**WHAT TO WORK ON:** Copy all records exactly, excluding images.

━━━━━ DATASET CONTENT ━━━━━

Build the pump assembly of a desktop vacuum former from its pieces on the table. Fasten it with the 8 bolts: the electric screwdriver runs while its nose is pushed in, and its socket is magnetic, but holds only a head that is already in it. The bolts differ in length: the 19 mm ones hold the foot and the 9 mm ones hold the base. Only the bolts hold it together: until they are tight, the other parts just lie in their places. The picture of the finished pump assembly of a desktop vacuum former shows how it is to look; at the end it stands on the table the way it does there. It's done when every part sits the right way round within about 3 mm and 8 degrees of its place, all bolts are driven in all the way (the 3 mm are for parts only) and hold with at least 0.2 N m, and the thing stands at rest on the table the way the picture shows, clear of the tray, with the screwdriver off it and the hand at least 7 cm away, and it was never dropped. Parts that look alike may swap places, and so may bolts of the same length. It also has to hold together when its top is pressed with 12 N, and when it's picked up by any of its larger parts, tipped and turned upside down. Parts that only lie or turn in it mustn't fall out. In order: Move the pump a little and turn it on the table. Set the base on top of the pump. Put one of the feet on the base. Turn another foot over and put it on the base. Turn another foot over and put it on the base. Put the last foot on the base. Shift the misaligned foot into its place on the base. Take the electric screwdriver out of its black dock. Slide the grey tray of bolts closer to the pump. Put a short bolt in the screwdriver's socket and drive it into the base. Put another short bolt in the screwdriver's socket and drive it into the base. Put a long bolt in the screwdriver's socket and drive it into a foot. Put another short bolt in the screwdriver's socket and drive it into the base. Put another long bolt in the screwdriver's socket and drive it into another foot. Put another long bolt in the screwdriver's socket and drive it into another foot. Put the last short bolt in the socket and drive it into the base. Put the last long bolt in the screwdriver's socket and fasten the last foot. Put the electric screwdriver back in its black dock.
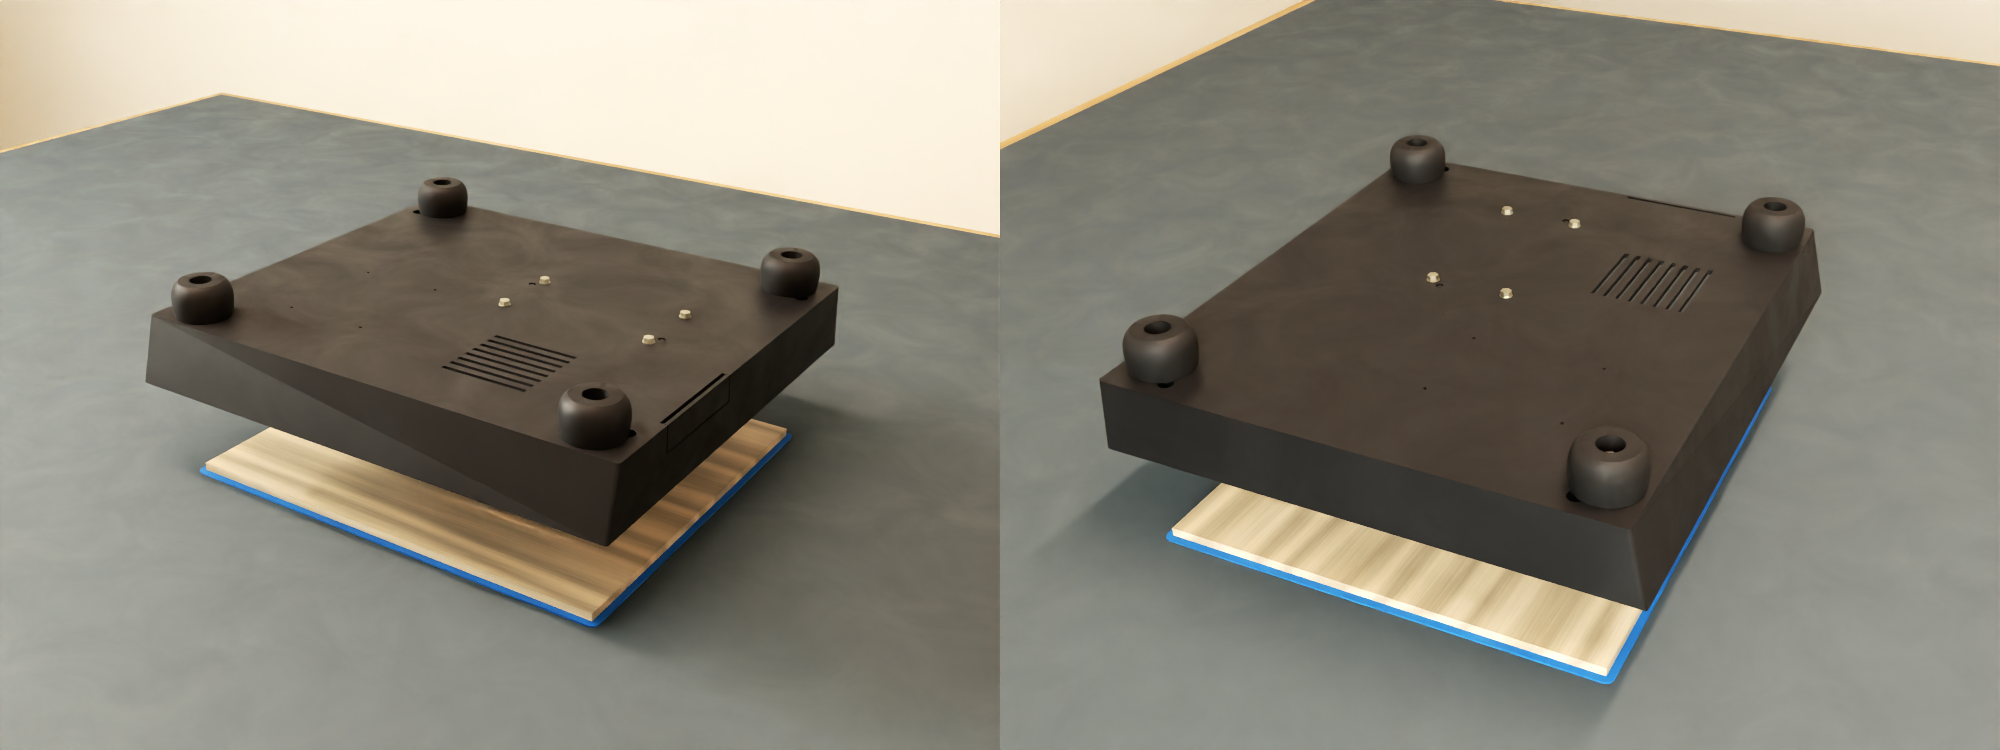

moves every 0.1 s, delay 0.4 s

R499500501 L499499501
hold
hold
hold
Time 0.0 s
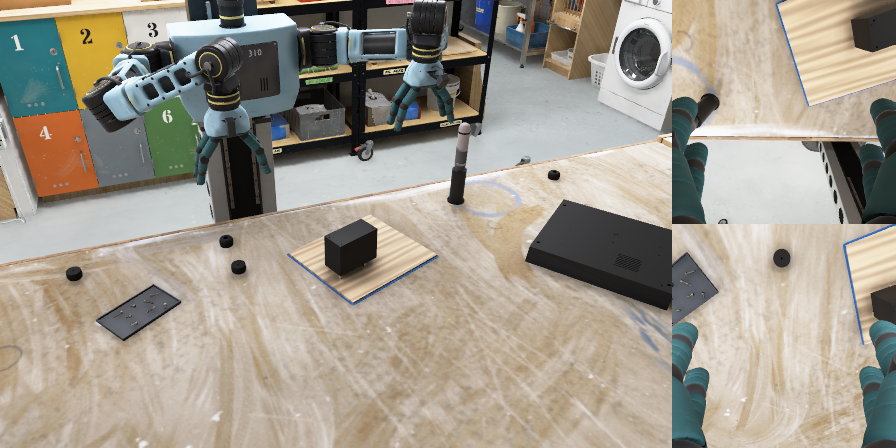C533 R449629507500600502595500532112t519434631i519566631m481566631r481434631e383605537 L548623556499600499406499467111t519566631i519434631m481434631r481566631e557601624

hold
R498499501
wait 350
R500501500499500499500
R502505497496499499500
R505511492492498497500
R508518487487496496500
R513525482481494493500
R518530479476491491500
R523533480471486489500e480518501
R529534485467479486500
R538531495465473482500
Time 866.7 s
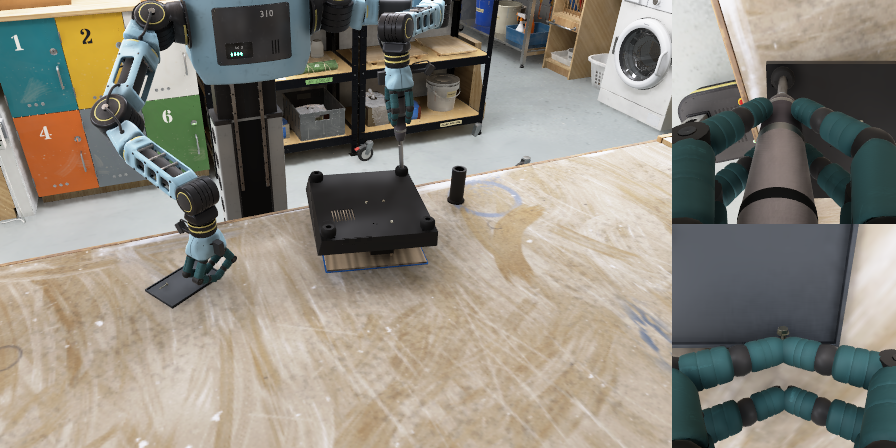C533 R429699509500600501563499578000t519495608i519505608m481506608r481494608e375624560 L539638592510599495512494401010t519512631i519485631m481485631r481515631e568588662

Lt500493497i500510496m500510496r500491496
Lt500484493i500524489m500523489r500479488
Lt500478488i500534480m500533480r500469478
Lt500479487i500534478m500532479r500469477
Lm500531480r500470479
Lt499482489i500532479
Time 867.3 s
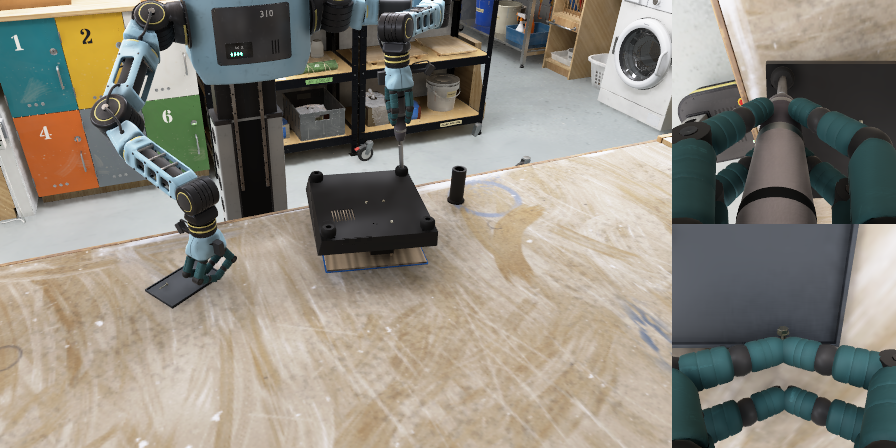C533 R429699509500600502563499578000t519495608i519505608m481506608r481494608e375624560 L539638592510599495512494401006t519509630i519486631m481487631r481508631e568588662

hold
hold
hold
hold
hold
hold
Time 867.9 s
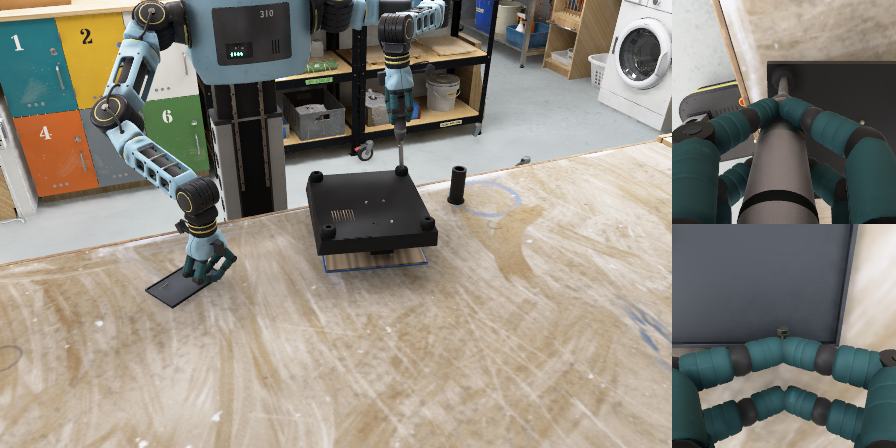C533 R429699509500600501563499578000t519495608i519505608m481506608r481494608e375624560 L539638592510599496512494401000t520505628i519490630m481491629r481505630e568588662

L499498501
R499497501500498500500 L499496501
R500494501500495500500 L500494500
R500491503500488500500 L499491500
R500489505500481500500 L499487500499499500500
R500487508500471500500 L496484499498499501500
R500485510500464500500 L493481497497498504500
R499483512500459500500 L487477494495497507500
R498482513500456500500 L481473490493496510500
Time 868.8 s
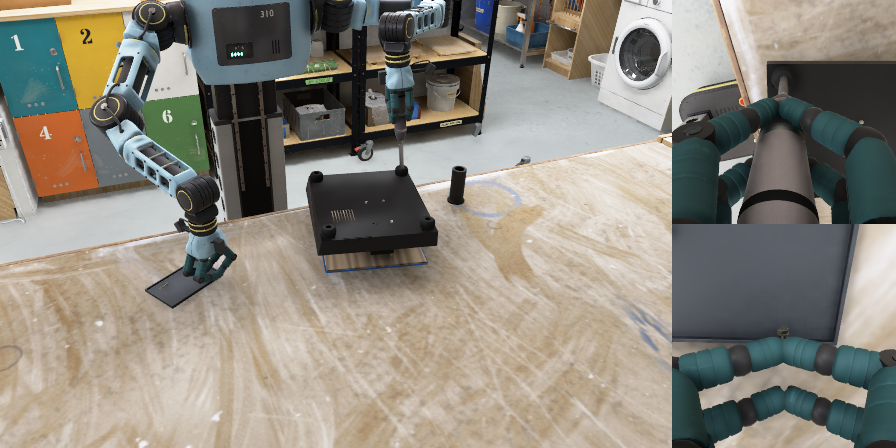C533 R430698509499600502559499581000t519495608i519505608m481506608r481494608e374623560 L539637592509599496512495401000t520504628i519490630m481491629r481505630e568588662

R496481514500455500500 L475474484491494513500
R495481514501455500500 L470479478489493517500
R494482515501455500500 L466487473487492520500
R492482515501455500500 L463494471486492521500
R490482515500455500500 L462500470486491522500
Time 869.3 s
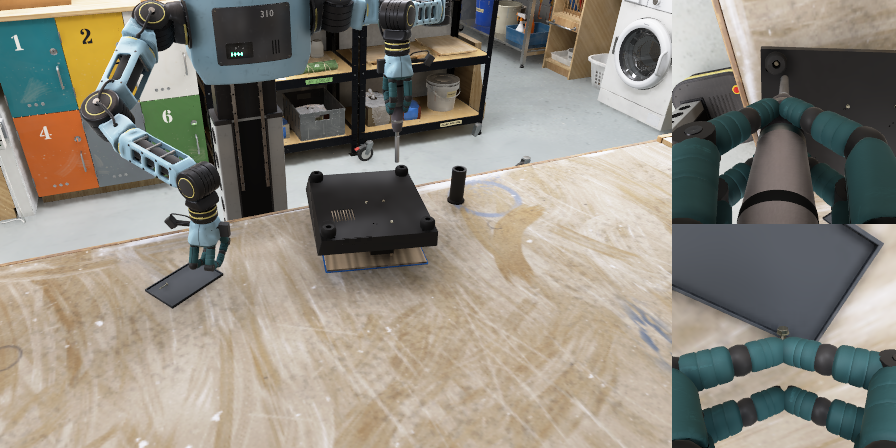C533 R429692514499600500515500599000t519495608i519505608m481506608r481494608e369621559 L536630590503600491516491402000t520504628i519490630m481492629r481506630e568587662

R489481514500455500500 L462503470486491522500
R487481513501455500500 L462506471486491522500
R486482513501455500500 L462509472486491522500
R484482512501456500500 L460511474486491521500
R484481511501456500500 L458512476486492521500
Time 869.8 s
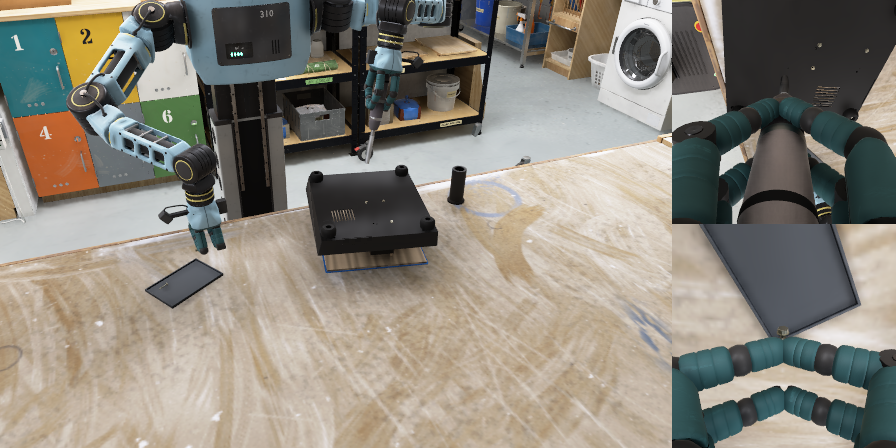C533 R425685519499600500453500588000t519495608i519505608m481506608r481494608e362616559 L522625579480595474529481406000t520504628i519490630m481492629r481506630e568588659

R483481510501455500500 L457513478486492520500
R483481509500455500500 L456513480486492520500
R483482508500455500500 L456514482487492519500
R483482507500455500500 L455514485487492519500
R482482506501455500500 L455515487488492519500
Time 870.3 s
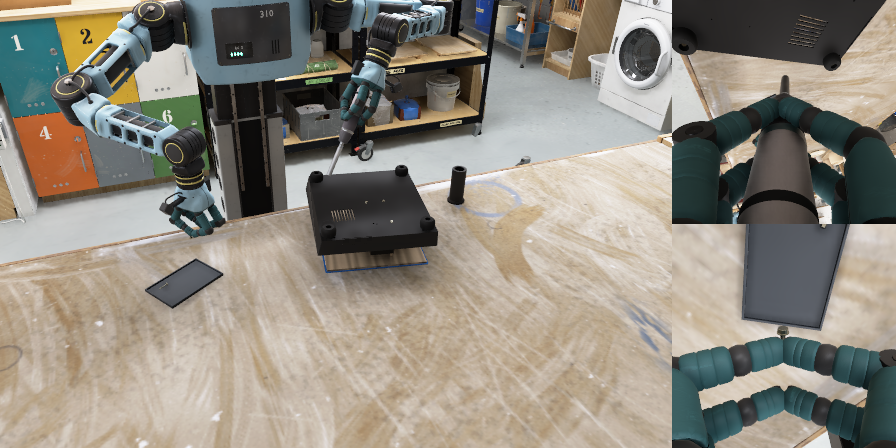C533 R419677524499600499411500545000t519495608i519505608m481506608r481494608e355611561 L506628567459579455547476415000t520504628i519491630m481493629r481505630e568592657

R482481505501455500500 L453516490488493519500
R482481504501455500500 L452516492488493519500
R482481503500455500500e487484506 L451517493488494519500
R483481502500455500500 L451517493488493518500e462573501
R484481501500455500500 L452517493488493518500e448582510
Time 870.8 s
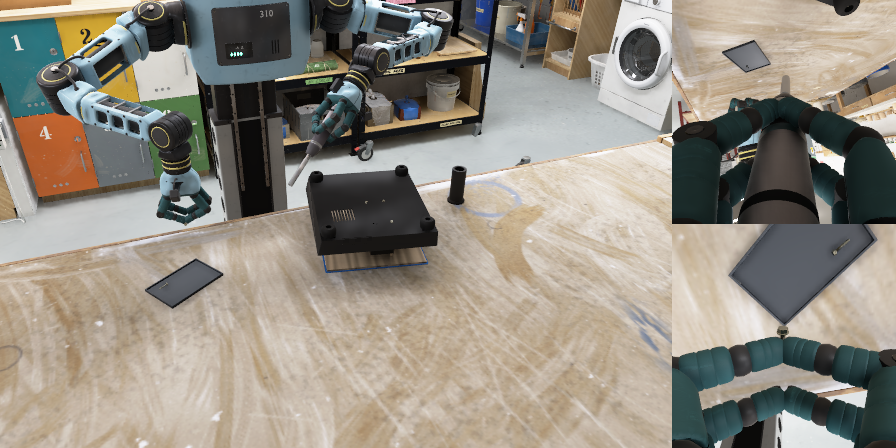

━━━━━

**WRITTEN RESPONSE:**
Build the pump assembly of a desktop vacuum former from its pieces on the table. Fasten it with the 8 bolts: the electric screwdriver runs while its nose is pushed in, and its socket is magnetic, but holds only a head that is already in it. The bolts differ in length: the 19 mm ones hold the foot and the 9 mm ones hold the base. Only the bolts hold it together: until they are tight, the other parts just lie in their places. The picture of the finished pump assembly of a desktop vacuum former shows how it is to look; at the end it stands on the table the way it does there. It's done when every part sits the right way round within about 3 mm and 8 degrees of its place, all bolts are driven in all the way (the 3 mm are for parts only) and hold with at least 0.2 N m, and the thing stands at rest on the table the way the picture shows, clear of the tray, with the screwdriver off it and the hand at least 7 cm away, and it was never dropped. Parts that look alike may swap places, and so may bolts of the same length. It also has to hold together when its top is pressed with 12 N, and when it's picked up by any of its larger parts, tipped and turned upside down. Parts that only lie or turn in it mustn't fall out. In order: Move the pump a little and turn it on the table. Set the base on top of the pump. Put one of the feet on the base. Turn another foot over and put it on the base. Turn another foot over and put it on the base. Put the last foot on the base. Shift the misaligned foot into its place on the base. Take the electric screwdriver out of its black dock. Slide the grey tray of bolts closer to the pump. Put a short bolt in the screwdriver's socket and drive it into the base. Put another short bolt in the screwdriver's socket and drive it into the base. Put a long bolt in the screwdriver's socket and drive it into a foot. Put another short bolt in the screwdriver's socket and drive it into the base. Put another long bolt in the screwdriver's socket and drive it into another foot. Put another long bolt in the screwdriver's socket and drive it into another foot. Put the last short bolt in the socket and drive it into the base. Put the last long bolt in the screwdriver's socket and fasten the last foot. Put the electric screwdriver back in its black dock.

moves every 0.1 s, delay 0.4 s

R499500501 L499499501
hold
hold
hold
Time 0.0 s
C533 R449629507500600502595500532112t519434631i519566631m481566631r481434631e383605537 L548623556499600499406499467111t519566631i519434631m481434631r481566631e557601624

hold
R498499501
wait 350
R500501500499500499500
R502505497496499499500
R505511492492498497500
R508518487487496496500
R513525482481494493500
R518530479476491491500
R523533480471486489500e480518501
R529534485467479486500
R538531495465473482500
Time 866.7 s
C533 R429699509500600501563499578000t519495608i519505608m481506608r481494608e375624560 L539638592510599495512494401010t519512631i519485631m481485631r481515631e568588662

Lt500493497i500510496m500510496r500491496
Lt500484493i500524489m500523489r500479488
Lt500478488i500534480m500533480r500469478
Lt500479487i500534478m500532479r500469477
Lm500531480r500470479
Lt499482489i500532479
Time 867.3 s
C533 R429699509500600502563499578000t519495608i519505608m481506608r481494608e375624560 L539638592510599495512494401006t519509630i519486631m481487631r481508631e568588662

hold
hold
hold
hold
hold
hold
Time 867.9 s
C533 R429699509500600501563499578000t519495608i519505608m481506608r481494608e375624560 L539638592510599496512494401000t520505628i519490630m481491629r481505630e568588662

L499498501
R499497501500498500500 L499496501
R500494501500495500500 L500494500
R500491503500488500500 L499491500
R500489505500481500500 L499487500499499500500
R500487508500471500500 L496484499498499501500
R500485510500464500500 L493481497497498504500
R499483512500459500500 L487477494495497507500
R498482513500456500500 L481473490493496510500
Time 868.8 s
C533 R430698509499600502559499581000t519495608i519505608m481506608r481494608e374623560 L539637592509599496512495401000t520504628i519490630m481491629r481505630e568588662

R496481514500455500500 L475474484491494513500
R495481514501455500500 L470479478489493517500
R494482515501455500500 L466487473487492520500
R492482515501455500500 L463494471486492521500
R490482515500455500500 L462500470486491522500
Time 869.3 s
C533 R429692514499600500515500599000t519495608i519505608m481506608r481494608e369621559 L536630590503600491516491402000t520504628i519490630m481492629r481506630e568587662

R489481514500455500500 L462503470486491522500
R487481513501455500500 L462506471486491522500
R486482513501455500500 L462509472486491522500
R484482512501456500500 L460511474486491521500
R484481511501456500500 L458512476486492521500
Time 869.8 s
C533 R425685519499600500453500588000t519495608i519505608m481506608r481494608e362616559 L522625579480595474529481406000t520504628i519490630m481492629r481506630e568588659

R483481510501455500500 L457513478486492520500
R483481509500455500500 L456513480486492520500
R483482508500455500500 L456514482487492519500
R483482507500455500500 L455514485487492519500
R482482506501455500500 L455515487488492519500
Time 870.3 s
C533 R419677524499600499411500545000t519495608i519505608m481506608r481494608e355611561 L506628567459579455547476415000t520504628i519491630m481493629r481505630e568592657

R482481505501455500500 L453516490488493519500
R482481504501455500500 L452516492488493519500
R482481503500455500500e487484506 L451517493488494519500
R483481502500455500500 L451517493488493518500e462573501
R484481501500455500500 L452517493488493518500e448582510
Time 870.8 s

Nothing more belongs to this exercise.